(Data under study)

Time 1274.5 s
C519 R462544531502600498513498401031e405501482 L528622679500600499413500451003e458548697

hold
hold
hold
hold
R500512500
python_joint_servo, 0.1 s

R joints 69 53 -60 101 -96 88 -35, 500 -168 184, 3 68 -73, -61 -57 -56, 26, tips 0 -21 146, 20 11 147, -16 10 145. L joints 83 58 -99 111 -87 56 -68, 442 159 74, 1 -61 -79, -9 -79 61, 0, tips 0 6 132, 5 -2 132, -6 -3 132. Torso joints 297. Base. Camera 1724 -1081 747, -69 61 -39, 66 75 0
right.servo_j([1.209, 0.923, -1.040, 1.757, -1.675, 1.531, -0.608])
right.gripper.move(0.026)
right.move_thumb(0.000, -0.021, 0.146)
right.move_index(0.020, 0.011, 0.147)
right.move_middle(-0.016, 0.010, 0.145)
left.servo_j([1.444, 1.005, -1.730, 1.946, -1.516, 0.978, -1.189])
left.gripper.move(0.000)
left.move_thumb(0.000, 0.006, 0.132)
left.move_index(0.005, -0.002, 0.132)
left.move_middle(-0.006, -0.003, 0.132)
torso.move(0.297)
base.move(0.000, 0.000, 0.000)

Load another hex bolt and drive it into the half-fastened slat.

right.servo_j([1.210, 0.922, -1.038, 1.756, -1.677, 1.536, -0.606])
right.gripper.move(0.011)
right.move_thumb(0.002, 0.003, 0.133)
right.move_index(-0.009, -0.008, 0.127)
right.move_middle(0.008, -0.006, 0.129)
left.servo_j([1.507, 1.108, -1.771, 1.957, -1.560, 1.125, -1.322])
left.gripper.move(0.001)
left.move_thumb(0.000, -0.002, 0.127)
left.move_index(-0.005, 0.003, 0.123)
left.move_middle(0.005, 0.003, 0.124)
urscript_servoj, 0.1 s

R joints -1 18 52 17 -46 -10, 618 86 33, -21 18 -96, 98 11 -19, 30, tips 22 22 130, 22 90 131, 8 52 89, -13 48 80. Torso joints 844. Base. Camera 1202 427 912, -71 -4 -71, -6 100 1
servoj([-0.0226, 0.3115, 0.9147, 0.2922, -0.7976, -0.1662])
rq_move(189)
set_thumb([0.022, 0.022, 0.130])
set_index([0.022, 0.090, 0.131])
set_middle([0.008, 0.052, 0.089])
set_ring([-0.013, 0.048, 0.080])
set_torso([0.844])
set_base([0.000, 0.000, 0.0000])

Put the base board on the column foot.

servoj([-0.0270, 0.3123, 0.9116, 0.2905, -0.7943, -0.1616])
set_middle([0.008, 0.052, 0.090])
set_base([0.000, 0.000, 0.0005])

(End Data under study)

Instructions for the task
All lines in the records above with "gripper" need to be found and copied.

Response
right.gripper.move(0.026)
left.gripper.move(0.000)
right.gripper.move(0.011)
left.gripper.move(0.001)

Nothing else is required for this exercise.